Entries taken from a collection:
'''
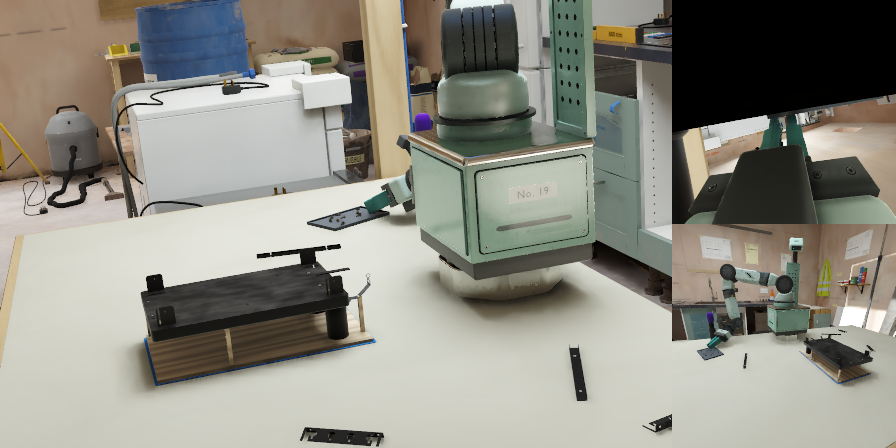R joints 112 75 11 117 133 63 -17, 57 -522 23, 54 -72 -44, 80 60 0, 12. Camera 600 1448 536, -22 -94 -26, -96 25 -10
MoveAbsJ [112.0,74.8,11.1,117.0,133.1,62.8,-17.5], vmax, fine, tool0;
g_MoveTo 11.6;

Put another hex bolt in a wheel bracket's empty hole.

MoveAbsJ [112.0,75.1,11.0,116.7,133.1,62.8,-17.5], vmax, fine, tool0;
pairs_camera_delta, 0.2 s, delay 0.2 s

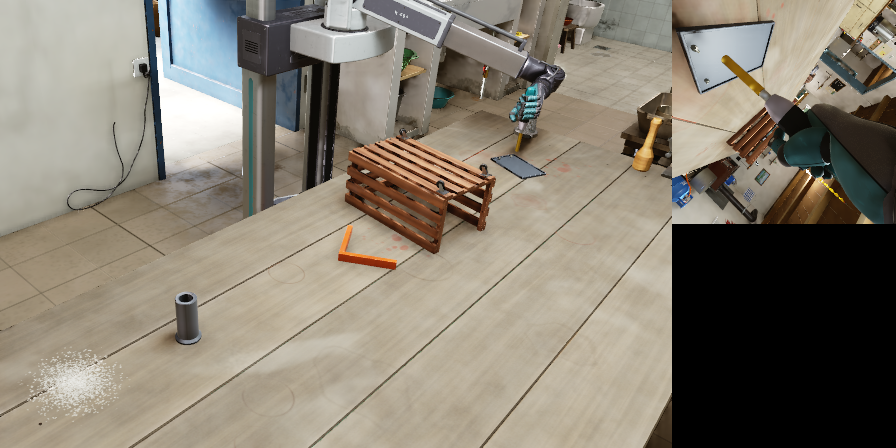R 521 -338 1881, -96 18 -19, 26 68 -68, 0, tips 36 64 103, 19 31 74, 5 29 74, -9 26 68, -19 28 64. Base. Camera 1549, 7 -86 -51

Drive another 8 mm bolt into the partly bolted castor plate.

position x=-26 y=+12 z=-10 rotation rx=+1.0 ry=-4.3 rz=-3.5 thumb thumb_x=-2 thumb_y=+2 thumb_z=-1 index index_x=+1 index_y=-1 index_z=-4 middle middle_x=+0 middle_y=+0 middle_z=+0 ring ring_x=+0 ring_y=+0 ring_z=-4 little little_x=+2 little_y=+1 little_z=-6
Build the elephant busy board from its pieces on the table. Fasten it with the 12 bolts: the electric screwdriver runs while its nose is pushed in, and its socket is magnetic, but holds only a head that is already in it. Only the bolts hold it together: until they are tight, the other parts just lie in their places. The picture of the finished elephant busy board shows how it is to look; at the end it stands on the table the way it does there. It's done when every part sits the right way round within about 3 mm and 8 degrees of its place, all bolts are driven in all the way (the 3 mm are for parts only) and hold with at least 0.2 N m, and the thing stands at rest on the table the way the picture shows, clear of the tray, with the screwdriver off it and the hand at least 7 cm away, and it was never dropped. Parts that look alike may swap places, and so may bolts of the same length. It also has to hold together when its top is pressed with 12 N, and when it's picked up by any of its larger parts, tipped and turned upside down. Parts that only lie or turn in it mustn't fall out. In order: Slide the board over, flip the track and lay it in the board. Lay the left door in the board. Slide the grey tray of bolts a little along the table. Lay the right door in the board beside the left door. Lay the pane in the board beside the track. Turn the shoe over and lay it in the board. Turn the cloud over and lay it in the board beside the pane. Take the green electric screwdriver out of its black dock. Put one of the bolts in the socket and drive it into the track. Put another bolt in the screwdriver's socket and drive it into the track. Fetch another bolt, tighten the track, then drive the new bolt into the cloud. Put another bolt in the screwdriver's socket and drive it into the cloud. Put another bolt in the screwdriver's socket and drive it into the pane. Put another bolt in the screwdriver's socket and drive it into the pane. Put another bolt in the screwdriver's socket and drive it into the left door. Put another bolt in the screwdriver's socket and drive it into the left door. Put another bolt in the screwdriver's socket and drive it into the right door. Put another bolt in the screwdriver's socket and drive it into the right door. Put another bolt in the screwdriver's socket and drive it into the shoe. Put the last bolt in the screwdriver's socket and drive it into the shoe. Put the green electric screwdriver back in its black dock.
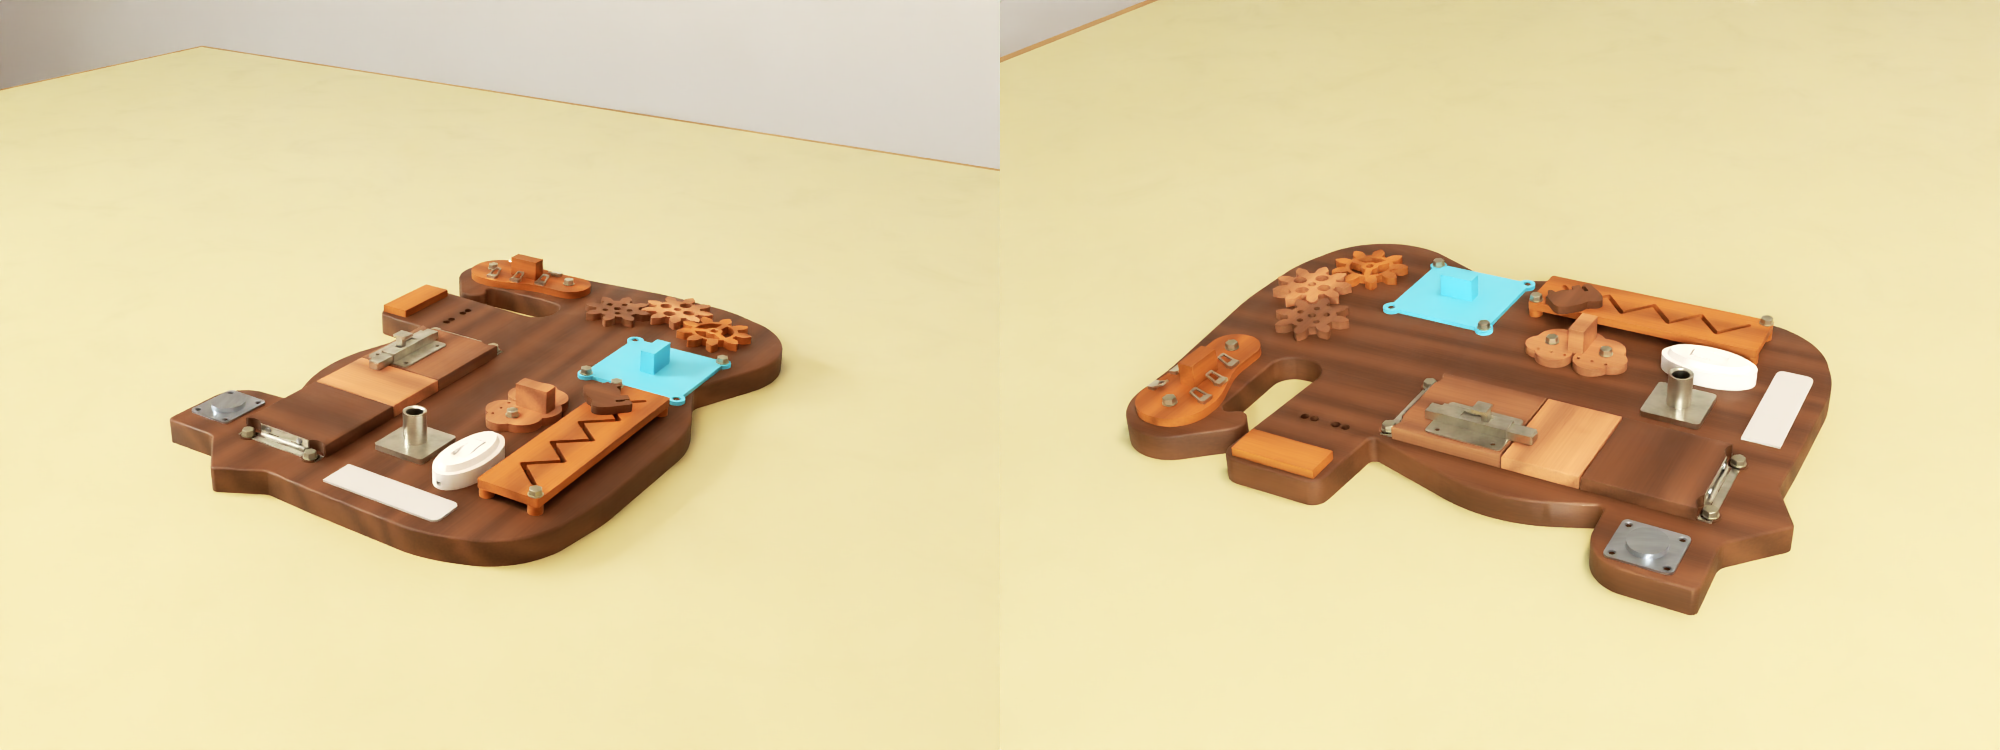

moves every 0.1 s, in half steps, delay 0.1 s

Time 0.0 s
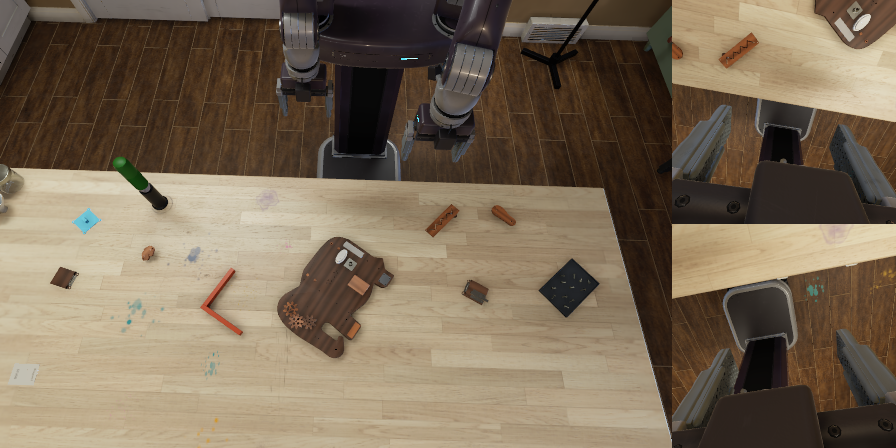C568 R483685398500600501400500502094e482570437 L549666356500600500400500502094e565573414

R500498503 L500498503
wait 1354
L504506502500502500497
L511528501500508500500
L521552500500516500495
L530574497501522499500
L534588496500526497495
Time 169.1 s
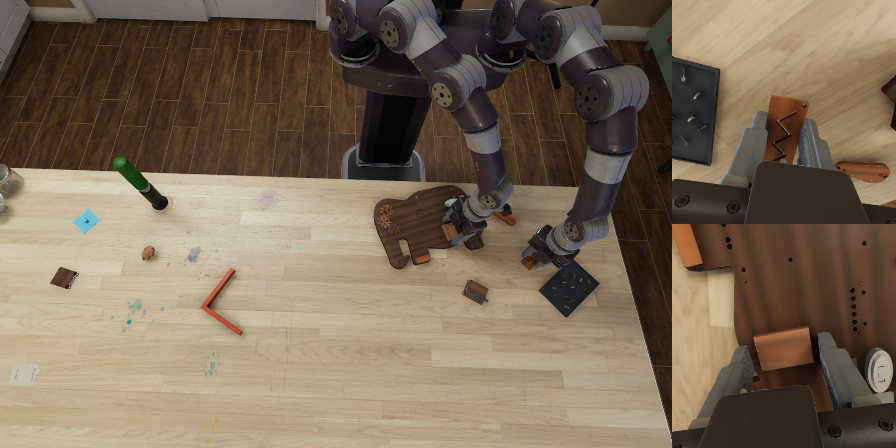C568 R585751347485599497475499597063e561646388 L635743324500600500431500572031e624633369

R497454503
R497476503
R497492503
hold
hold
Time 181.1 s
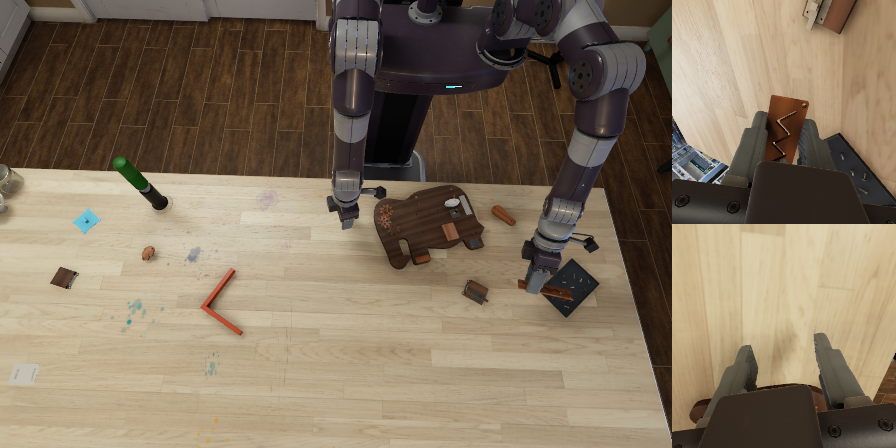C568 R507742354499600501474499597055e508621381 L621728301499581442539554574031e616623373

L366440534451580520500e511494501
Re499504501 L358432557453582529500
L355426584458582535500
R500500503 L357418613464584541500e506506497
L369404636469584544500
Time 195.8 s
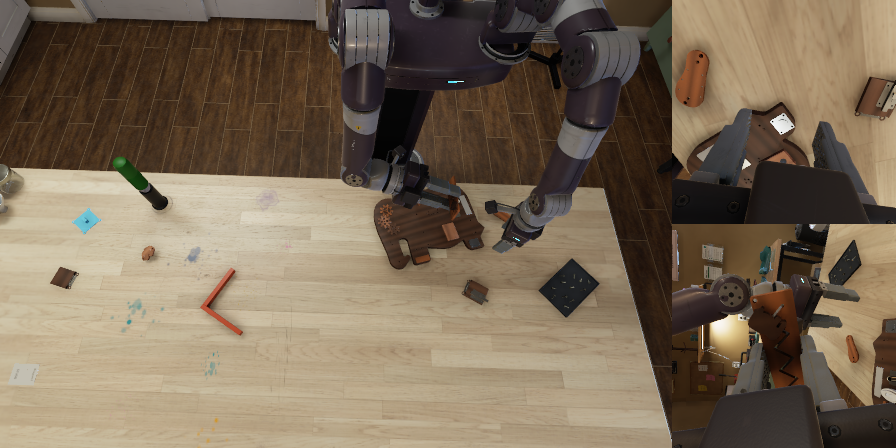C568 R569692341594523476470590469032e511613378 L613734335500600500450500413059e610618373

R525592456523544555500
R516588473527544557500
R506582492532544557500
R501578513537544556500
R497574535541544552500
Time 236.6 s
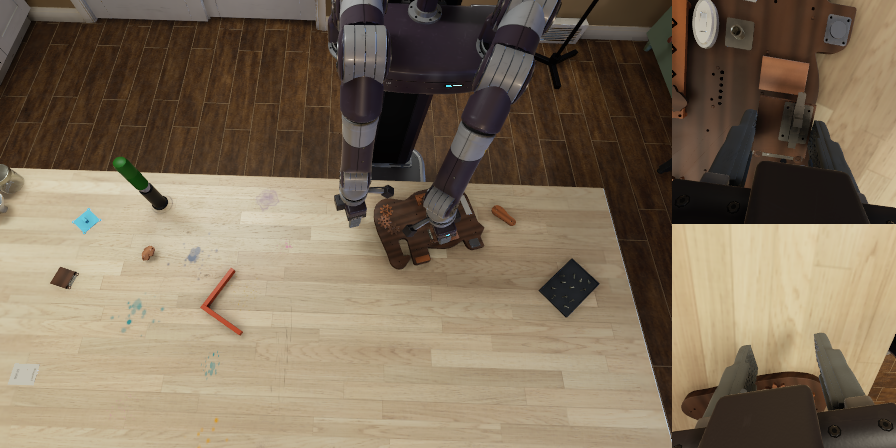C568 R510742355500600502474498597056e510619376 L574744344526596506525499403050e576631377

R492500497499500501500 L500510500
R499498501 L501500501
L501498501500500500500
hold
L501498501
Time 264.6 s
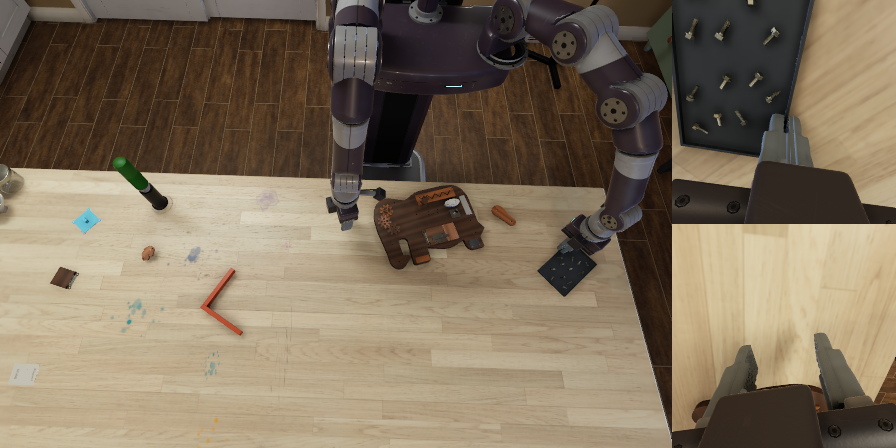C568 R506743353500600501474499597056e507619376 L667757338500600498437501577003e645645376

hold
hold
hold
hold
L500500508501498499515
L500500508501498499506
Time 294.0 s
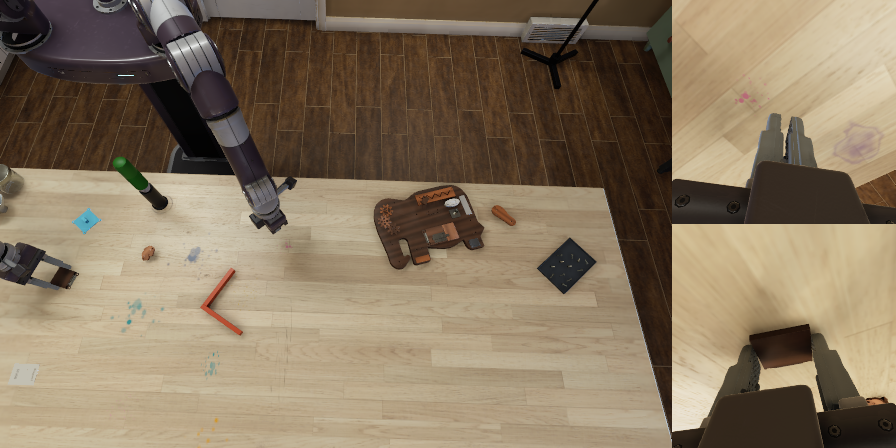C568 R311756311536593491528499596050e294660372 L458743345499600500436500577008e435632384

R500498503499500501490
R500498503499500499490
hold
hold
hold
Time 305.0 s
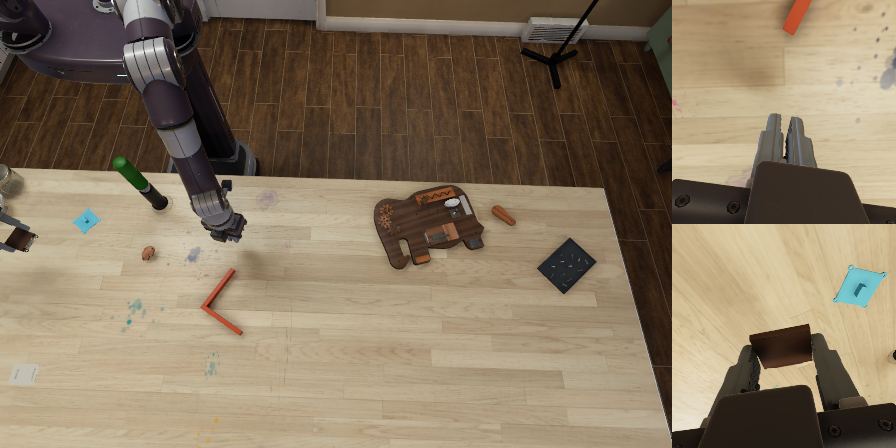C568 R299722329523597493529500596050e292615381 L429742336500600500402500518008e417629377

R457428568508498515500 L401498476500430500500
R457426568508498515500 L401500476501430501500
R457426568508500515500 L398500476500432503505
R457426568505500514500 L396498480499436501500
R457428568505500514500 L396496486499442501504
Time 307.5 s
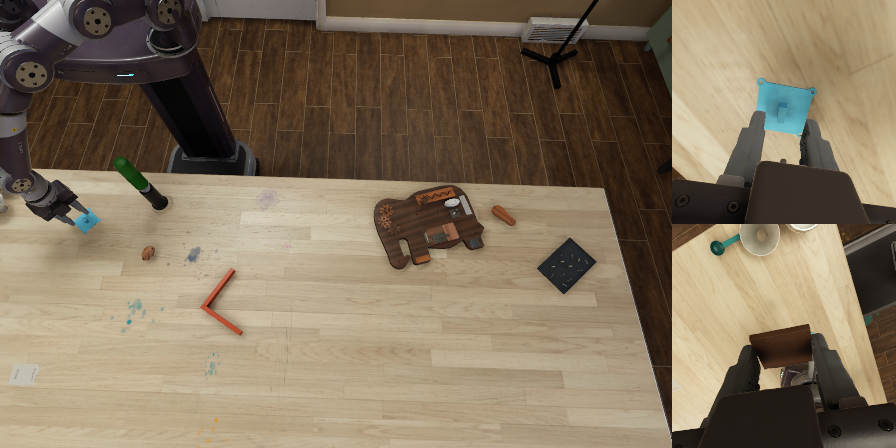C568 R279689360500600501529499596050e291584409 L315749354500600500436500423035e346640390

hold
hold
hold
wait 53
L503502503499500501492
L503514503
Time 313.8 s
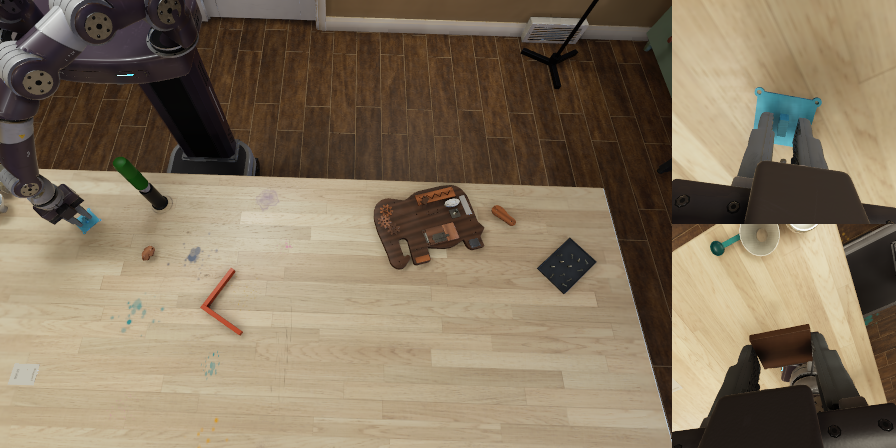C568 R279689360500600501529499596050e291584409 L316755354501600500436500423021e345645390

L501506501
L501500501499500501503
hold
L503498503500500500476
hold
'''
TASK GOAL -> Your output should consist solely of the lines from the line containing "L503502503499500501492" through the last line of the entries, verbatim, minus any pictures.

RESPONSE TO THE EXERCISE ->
L503502503499500501492
L503514503
Time 313.8 s
C568 R279689360500600501529499596050e291584409 L316755354501600500436500423021e345645390

L501506501
L501500501499500501503
hold
L503498503500500500476
hold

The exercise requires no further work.